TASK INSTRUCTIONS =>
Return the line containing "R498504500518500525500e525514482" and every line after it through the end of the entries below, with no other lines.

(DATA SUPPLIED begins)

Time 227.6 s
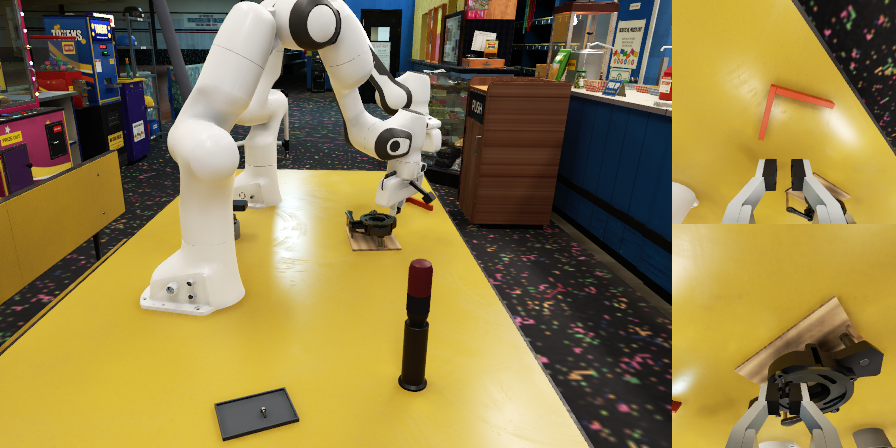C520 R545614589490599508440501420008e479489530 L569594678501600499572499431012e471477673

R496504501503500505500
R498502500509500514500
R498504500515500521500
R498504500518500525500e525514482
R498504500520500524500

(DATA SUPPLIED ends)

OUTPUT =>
R498504500518500525500e525514482
R498504500520500524500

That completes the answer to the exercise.